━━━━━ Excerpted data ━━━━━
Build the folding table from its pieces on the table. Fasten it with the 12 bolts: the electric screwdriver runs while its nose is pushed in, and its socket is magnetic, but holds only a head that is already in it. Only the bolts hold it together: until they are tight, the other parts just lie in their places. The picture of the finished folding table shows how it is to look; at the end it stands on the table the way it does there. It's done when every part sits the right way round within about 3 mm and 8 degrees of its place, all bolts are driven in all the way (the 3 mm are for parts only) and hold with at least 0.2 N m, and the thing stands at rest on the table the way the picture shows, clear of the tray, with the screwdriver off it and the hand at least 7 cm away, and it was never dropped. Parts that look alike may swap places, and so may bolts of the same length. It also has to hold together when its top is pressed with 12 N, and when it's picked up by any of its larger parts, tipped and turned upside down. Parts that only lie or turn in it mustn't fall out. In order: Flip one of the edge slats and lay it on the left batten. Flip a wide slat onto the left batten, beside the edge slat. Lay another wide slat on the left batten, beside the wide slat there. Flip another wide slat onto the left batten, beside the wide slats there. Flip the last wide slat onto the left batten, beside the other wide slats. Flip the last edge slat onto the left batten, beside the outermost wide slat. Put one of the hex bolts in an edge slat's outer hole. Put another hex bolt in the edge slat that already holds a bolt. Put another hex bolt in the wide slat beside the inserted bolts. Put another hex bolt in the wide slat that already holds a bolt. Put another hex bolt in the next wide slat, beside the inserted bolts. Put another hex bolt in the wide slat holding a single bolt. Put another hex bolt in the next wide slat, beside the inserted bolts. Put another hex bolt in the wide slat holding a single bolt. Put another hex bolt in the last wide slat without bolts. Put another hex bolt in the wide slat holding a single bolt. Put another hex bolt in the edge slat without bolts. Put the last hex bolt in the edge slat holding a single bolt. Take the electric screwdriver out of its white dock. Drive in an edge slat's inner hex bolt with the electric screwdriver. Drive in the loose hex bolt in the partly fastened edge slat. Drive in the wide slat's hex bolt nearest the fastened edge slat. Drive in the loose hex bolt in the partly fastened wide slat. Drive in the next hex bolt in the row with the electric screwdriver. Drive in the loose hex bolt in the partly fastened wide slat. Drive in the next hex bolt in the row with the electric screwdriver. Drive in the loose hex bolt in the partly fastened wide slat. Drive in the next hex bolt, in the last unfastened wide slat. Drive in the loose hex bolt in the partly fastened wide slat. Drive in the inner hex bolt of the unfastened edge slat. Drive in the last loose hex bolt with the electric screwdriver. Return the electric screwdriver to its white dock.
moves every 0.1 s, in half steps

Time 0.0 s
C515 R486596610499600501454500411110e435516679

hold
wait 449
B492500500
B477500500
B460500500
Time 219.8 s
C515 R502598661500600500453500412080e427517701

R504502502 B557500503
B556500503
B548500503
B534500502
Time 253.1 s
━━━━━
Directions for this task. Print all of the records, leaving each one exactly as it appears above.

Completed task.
Build the folding table from its pieces on the table. Fasten it with the 12 bolts: the electric screwdriver runs while its nose is pushed in, and its socket is magnetic, but holds only a head that is already in it. Only the bolts hold it together: until they are tight, the other parts just lie in their places. The picture of the finished folding table shows how it is to look; at the end it stands on the table the way it does there. It's done when every part sits the right way round within about 3 mm and 8 degrees of its place, all bolts are driven in all the way (the 3 mm are for parts only) and hold with at least 0.2 N m, and the thing stands at rest on the table the way the picture shows, clear of the tray, with the screwdriver off it and the hand at least 7 cm away, and it was never dropped. Parts that look alike may swap places, and so may bolts of the same length. It also has to hold together when its top is pressed with 12 N, and when it's picked up by any of its larger parts, tipped and turned upside down. Parts that only lie or turn in it mustn't fall out. In order: Flip one of the edge slats and lay it on the left batten. Flip a wide slat onto the left batten, beside the edge slat. Lay another wide slat on the left batten, beside the wide slat there. Flip another wide slat onto the left batten, beside the wide slats there. Flip the last wide slat onto the left batten, beside the other wide slats. Flip the last edge slat onto the left batten, beside the outermost wide slat. Put one of the hex bolts in an edge slat's outer hole. Put another hex bolt in the edge slat that already holds a bolt. Put another hex bolt in the wide slat beside the inserted bolts. Put another hex bolt in the wide slat that already holds a bolt. Put another hex bolt in the next wide slat, beside the inserted bolts. Put another hex bolt in the wide slat holding a single bolt. Put another hex bolt in the next wide slat, beside the inserted bolts. Put another hex bolt in the wide slat holding a single bolt. Put another hex bolt in the last wide slat without bolts. Put another hex bolt in the wide slat holding a single bolt. Put another hex bolt in the edge slat without bolts. Put the last hex bolt in the edge slat holding a single bolt. Take the electric screwdriver out of its white dock. Drive in an edge slat's inner hex bolt with the electric screwdriver. Drive in the loose hex bolt in the partly fastened edge slat. Drive in the wide slat's hex bolt nearest the fastened edge slat. Drive in the loose hex bolt in the partly fastened wide slat. Drive in the next hex bolt in the row with the electric screwdriver. Drive in the loose hex bolt in the partly fastened wide slat. Drive in the next hex bolt in the row with the electric screwdriver. Drive in the loose hex bolt in the partly fastened wide slat. Drive in the next hex bolt, in the last unfastened wide slat. Drive in the loose hex bolt in the partly fastened wide slat. Drive in the inner hex bolt of the unfastened edge slat. Drive in the last loose hex bolt with the electric screwdriver. Return the electric screwdriver to its white dock.
moves every 0.1 s, in half steps

Time 0.0 s
C515 R486596610499600501454500411110e435516679

hold
wait 449
B492500500
B477500500
B460500500
Time 219.8 s
C515 R502598661500600500453500412080e427517701

R504502502 B557500503
B556500503
B548500503
B534500502
Time 253.1 s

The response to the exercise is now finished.